February 28, 2008
Over Sunday morning coffee I read about Bridget Tierney, the Stillwater physician’s assistant who, late in 2006, told friends and co-workers that she had first breast, then brain cancer. For about a year she convincingly lived the lie. Since cancer took both my parents and threatened my life, this story hit me in that raw place that will likely never heal and left me churning.
Almost five years ago, I looked my young children in the eyes and told them I had breast cancer. While they didn’t fully appreciate the implications, I surely did. I’d been on the receiving end of that conversation when my mother, not yet 50, told me and my young siblings that her colon cancer had spread to her brain and could not be cured. Years earlier, my father had died of lung cancer. So having lived through the real deal, I had a visceral reaction to Bridget Tierney’s fabrication.
I can’t understand the mind of a total stranger. So I can only wonder how a physician’s assistant could not only tell such a dreadful lie but enact it, too. It’s hard for me to fathom how one could participate in the emotional Breast Cancer Three Day, walking side by side with cancer patients, pretending that she, too, had heard the dreaded words “you’ve got cancer;” how she could permit her friends and co-workers to host fundraisers; how she could have friends drive her to fictional chemotherapy appointments, and more.
As I read the article I kept waiting for a tenable explanation. I didn’t want to believe Tierney had concocted a scheme to obtain money or attention. Ironically, I kept hoping that she had another type of medical problem — one treatable with psychiatric drugs, not chemotherapy.
If her act was not volitional it would be less of an affront to those who rallied around her and to strangers like me who have experienced the grief associated with cancer. I not only sympathized with her supporters, I also identified with the patients who trusted her with their medical care. I imagined their disbelief when they learned she was feigning a deadly disease. I could only imagine how I’d feel if one of my medical practitioners masqueraded as a cancer patient. Unfortunately, there were no answers.

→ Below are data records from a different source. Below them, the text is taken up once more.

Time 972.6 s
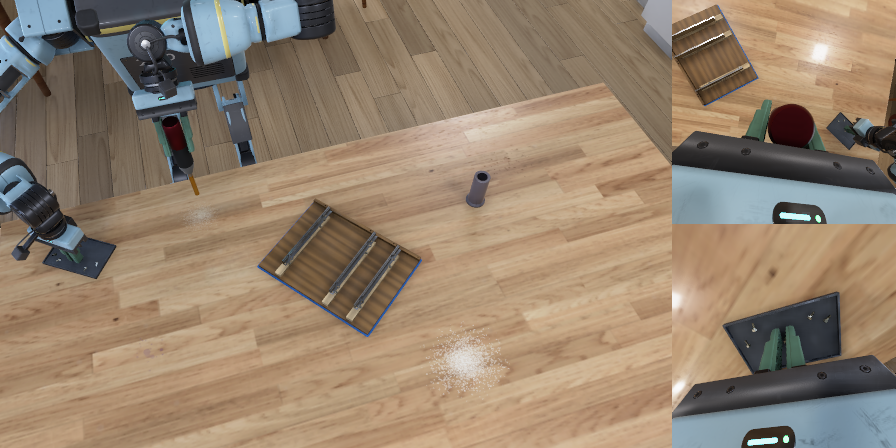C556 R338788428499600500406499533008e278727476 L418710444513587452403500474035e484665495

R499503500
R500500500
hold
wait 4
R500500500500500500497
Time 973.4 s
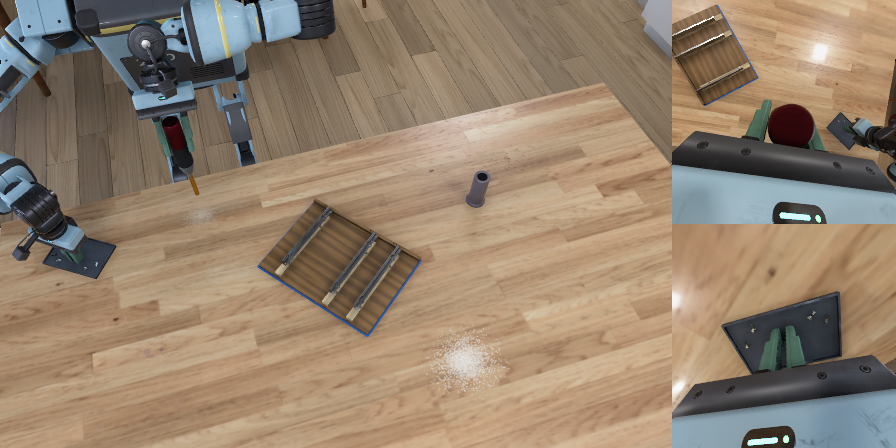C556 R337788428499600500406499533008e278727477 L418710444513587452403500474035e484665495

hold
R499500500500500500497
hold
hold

When I read about how generously people responded to Tierney’s charade, I was struck by the contrast between her behavior and their kindness. And I concluded that was the silver lining in an unsavory story. People respond to a cancer diagnosis (of their own or a loved one) with myriad emotions. Some people get angry, some become scared or fatalistic, some feel guilty and some become resolute.
Some folks become the patient’s backbone, while others disappear, perhaps because they don’t know what to do or say or because they can’t cope with the gravity of the situation. From what I read, Tierney’s cohorts’ response was laudable.
When I received my diagnosis, my husband, family and friends responded with a call to action, much like Tierney’s supporters. They found the best medical care, prepared meals during my chemo treatments, helped with our kids, and more. Every bit of support made the experience more tolerable. Grateful for my gifts, I’ve tried to pay it forward when friends have been similarly stricken.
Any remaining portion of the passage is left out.